Dividing nuclei. Open image in new tab

Figure 1: Time lapse recording of anaphase nuclei in a Drosophila embryo.
Hands On: Data upload — bioimaging

  1. Create a new history for this tutorial. When you log in for the first time, an empty, unnamed history is created by default. You can simply rename it.

    To create a new history simply click the icon at the top of the history panel:

    UI for creating new history

  2. Import the files from Zenodo or from the shared data library.
    • Important: If setting the type to ‘Auto-detect’, make sure that after upload, the datatype is set to zip.
    https://doi.org/10.5281/zenodo.4567084/files/drosophila_sample.zip
    • Copy the link location

    • Click Upload at the top of the activity panel

    • Select Paste/Fetch Data

    • Paste the link(s) into the text field

    • Press Start

    • Close the window

    Galaxy upload link

  3. Rename the file to drosophila_embryo.zip

This path uses a time series of atmospheric-river activity over the North Pacific during an early-February 2017 event. Each frame is a map of the vertically integrated water-vapour transport (IVT) magnitude from the ERA5 climate reanalysis, rendered so that the atmospheric river appears as a bright filament on a dark background — one frame every 6 hours. The frames are saved as a zip archive on Zenodo and need to be uploaded to the Galaxy server before they can be used.
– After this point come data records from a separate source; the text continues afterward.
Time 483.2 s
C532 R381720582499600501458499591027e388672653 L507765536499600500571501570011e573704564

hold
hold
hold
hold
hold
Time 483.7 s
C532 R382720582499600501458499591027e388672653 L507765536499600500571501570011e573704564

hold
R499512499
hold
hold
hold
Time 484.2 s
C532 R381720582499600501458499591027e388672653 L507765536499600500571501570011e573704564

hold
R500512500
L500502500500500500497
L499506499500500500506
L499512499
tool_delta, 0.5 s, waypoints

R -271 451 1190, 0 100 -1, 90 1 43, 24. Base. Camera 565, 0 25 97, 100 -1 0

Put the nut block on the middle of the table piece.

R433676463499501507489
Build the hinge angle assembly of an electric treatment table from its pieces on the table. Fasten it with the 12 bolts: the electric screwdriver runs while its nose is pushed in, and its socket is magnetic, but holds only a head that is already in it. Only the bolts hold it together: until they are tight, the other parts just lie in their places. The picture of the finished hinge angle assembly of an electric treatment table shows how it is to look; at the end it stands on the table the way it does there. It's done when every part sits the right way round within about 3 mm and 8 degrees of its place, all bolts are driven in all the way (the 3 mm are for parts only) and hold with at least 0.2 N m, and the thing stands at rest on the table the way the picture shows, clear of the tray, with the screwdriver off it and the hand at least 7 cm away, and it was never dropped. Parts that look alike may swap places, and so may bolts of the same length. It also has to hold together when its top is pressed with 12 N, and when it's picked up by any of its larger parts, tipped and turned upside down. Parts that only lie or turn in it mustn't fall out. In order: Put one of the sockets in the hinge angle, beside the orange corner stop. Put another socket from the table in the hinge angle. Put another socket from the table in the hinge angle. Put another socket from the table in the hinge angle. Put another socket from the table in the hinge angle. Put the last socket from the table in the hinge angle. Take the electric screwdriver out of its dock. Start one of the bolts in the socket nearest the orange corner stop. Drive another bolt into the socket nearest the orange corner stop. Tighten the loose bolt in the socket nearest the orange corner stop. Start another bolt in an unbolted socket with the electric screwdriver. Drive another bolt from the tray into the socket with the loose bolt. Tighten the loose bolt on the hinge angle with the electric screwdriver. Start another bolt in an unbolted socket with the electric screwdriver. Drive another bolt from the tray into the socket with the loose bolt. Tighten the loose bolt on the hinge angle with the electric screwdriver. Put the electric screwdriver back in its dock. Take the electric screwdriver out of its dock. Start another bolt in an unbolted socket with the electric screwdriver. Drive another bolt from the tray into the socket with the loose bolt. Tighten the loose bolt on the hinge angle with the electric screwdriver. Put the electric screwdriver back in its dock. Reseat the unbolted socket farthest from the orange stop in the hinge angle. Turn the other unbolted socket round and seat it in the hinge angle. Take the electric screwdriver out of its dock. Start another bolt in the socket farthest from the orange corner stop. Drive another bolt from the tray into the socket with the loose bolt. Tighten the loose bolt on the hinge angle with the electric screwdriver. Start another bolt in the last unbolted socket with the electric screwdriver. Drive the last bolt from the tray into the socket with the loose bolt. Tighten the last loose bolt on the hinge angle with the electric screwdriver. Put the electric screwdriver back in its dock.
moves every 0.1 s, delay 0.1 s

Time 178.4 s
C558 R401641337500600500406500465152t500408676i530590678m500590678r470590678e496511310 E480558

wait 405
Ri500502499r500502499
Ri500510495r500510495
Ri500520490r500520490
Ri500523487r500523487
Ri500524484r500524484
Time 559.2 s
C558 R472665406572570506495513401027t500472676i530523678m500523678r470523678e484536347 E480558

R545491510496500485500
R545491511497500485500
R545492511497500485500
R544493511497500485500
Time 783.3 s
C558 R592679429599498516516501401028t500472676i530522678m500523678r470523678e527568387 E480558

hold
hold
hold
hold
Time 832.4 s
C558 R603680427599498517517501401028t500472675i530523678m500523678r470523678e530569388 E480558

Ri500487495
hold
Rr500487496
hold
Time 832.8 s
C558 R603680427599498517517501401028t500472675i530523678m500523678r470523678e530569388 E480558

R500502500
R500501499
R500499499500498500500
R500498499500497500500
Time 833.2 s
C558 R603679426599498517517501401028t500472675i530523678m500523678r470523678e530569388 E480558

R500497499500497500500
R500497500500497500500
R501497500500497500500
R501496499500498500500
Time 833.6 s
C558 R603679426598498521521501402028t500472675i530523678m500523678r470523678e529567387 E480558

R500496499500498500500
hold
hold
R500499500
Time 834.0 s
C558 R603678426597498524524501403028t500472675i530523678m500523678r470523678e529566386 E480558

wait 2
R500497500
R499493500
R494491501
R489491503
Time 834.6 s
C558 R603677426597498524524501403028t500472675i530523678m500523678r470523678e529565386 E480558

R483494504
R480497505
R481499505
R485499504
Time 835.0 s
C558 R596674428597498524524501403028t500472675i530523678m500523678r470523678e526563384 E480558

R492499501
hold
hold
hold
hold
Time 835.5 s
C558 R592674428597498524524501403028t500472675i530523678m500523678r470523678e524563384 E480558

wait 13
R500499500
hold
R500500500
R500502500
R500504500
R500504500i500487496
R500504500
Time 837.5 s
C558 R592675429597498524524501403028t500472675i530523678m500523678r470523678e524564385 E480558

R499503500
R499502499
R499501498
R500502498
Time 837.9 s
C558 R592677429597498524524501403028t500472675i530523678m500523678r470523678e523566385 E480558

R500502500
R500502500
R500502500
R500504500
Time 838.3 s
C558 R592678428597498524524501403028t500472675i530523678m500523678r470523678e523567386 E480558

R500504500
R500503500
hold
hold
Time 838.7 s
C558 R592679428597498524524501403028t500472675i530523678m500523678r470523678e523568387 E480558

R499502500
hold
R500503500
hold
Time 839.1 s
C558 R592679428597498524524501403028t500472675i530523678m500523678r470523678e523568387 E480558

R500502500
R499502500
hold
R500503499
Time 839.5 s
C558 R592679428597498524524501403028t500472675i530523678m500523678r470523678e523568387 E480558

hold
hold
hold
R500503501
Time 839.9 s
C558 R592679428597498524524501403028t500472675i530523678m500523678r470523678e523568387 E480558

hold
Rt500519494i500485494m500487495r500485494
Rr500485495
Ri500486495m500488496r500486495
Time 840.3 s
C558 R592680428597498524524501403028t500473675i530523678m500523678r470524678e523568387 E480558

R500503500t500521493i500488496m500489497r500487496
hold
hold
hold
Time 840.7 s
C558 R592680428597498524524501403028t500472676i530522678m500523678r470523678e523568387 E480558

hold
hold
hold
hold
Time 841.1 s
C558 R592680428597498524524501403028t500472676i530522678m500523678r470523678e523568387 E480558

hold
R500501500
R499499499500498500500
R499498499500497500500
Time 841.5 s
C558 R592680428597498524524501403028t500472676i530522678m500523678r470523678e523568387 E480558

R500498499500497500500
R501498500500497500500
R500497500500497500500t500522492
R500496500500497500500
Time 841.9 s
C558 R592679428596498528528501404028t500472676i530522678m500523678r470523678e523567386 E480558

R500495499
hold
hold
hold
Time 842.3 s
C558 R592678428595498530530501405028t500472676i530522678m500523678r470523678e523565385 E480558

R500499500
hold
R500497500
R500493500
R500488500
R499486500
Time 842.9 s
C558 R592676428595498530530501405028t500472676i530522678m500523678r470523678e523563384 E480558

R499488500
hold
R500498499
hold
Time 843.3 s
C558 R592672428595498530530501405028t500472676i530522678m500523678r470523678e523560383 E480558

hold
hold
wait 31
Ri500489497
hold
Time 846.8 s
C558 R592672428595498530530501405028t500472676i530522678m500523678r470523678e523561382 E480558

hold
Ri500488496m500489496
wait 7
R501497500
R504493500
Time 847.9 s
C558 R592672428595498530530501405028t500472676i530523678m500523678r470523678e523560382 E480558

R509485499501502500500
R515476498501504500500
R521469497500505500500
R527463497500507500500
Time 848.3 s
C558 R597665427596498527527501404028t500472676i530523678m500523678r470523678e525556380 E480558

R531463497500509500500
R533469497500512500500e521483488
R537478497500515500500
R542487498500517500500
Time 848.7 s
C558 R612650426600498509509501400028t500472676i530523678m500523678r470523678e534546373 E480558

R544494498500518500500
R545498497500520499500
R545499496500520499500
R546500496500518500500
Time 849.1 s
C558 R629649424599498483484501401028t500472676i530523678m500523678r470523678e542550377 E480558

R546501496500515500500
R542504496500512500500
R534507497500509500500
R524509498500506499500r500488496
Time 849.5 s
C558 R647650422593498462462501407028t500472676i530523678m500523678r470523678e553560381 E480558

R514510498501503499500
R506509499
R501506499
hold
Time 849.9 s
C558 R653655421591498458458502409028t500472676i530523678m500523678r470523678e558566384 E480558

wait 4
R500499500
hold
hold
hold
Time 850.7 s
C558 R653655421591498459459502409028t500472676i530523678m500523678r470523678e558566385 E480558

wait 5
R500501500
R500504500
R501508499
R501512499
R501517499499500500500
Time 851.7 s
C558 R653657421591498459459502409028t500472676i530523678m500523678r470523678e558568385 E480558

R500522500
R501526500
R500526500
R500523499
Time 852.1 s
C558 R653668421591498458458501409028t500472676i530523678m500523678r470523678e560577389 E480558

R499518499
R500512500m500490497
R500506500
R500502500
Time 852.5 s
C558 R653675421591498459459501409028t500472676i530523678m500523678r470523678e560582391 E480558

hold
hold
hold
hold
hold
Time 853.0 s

An atmospheric river in an ERA5 IVT field. Open image in new tab

Figure 2: One frame of the ERA5 IVT magnitude over the North Pacific: a bright atmospheric-river filament transporting water vapour towards North America, on a dark background.
Hands On: Data upload — Earth observation

  1. Create a new history for this tutorial. When you log in for the first time, an empty, unnamed history is created by default. You can simply rename it.

    To create a new history simply click the icon at the top of the history panel:

    UI for creating new history

  2. Import the atmospheric-river IVT frames from Zenodo.
    • Important: If setting the type to ‘Auto-detect’, make sure that after upload, the datatype is set to zip.
    https://zenodo.org/records/20813832/files/npacific_ivt_frames.zip
    • Copy the link location

    • Click Upload at the top of the activity panel

    • Select Paste/Fetch Data

    • Paste the link(s) into the text field

    • Press Start

    • Close the window

    Galaxy upload link

  3. Rename the file to npacific_ivt_frames.zip
Comment: How the atmospheric-river frames were prepared

The frames come from the ERA5 reanalysis Hersbach et al. 2020 accessed through the public, anonymous ARCO-ERA5 archive. For each 6-hourly time step we took the eastward and northward vertically integrated vapour-transport components and combined them into the IVT magnitude, IVT = √(u² + v²), over the North Pacific (2 – 11 February 2017). Each field was rescaled to an 8-bit image (bright river on dark background) and written as a three-channel PNG named NPacific_IVT_0000.png, NPacific_IVT_0001.png, … so the filename carries the time index — exactly the structure the Metadata step below expects. These frames are archived on Zenodo Fouilloux 2026; the preprocessing notebooks, the full Galaxy run provenance, and a citable software archive are in the OSCARS-FIESTA example repository.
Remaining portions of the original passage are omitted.